Concept of ceiling price:
If a price ceiling is placed below the market-clearing price, as Pc is in the graph on graph paper, the market-clearing price of Pe becomes illegal. At the ceiling price, buyers want to buy more than sellers will make available. In the graph, buyers would like to buy amount Q4 at price Pc, but sellers will sell only Q1. Because they cannot buy as much as they would like at the legal price, buyers will be out of equilibrium. The normal adjustment that this disequilibrium would set into motion in a free market, an increase in price, is illegal; and buyers or sellers or both will be penalized if transactions take place above Pc. Buyers are faced with the problem that they want to buy more than is available.

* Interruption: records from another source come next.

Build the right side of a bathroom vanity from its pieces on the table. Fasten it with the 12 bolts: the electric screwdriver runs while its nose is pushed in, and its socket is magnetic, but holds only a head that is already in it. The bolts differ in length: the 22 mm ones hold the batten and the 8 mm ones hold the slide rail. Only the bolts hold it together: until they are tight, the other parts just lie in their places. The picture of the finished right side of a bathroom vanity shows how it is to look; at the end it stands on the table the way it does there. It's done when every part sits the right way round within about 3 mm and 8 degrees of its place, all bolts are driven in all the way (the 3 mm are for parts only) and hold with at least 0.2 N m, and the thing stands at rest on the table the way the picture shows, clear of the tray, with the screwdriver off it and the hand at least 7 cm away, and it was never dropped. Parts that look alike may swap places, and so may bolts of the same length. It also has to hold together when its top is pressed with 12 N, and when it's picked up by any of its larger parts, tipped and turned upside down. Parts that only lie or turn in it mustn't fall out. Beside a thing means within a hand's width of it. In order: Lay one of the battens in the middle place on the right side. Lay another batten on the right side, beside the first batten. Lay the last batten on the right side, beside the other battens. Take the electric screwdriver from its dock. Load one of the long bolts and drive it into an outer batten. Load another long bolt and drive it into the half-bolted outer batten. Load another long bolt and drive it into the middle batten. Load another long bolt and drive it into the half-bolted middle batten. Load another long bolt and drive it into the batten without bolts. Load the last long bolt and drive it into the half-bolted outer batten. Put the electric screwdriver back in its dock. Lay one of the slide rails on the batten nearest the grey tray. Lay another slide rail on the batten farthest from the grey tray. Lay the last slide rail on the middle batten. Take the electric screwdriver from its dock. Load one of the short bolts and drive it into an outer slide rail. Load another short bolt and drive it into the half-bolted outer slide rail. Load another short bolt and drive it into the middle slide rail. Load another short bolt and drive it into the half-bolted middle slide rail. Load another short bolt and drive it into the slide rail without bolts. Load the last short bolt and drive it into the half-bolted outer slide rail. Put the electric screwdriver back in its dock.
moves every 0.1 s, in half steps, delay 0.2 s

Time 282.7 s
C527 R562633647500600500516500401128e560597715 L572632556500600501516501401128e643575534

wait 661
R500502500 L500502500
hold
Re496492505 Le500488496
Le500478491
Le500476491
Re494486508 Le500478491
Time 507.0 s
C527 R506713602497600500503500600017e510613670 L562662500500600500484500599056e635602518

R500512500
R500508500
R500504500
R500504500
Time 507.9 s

Definition of Price Floor:
A price floor is a government- or group-imposed limit on how low a price can be charged for a product.
Concept of Floor price:
The graph on graph paper illustrates a price floor with price Pf. At this price, buyers are in equilibrium, but sellers are not. They would like to sell quantity Q2, but buyers are only willing to take Q3. To prevent the adjustment process from causing price to fall, government may buy the surplus, as the U.S. government has done in agriculture and in precious metals. If it does not buy the surplus, government must penalize either buyers or sellers or both who transact below the price floor, or else price will fall. Because there is no one else to absorb the surplus, sellers will.